Instructions for authors

ARCHIVES OF ELECTRICAL ENGINEERING (AEE) (previously Archiwum Elektrotechniki), quarterly journal of the Polish Academy of Sciences is OpenAccess, publishing original scientific articles and short communiques from all branches of Electrical Power Engineering exclusively in English. The main fields of interest are related to the theory & engineering of the components of an electrical power system: switching devices, arresters, reactors, conductors, etc. together with basic questions of their insulation, ampacity, switching capability etc.; electrical machines and transformers; modelling & calculation of circuits; electrical & magnetic fields problems; electromagnetic compatibility; control problems; power electronics; electrical power engineering; nondestructive testing & nondestructive evaluation.

Manuscript submission:

All manuscripts should be submitted electronically on Editorial System.

Submission of paper to the Archives of Electrical Engineering is understood to imply that the article is original, unpublished and is not being considered for publication elsewhere. All articles will be reviewed. Since 2013, Authors wishing to use the facility of colour printing should consult the editors.

Template:

Microsoft Word is recommended as a standard word processor to prepare the paper to the AEE journal. If you use the LaTex format, please transfer your document to Microsoft Word and then use Template AEE.
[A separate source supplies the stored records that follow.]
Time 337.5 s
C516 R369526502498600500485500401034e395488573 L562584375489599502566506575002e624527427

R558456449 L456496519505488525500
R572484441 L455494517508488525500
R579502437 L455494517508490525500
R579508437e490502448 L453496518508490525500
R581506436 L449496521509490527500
While editing your paper, make sure that all the mathematical characters (symbols, identifiers, variables, vectors, axis marks, etc.) have the required shape, thickness, and slant kept throughout the whole article. The same appearance of a given mathematic character must be retained regardless of its place (text, equations, tables or figures).

The articles that don’t conform to the above will not be processed and published.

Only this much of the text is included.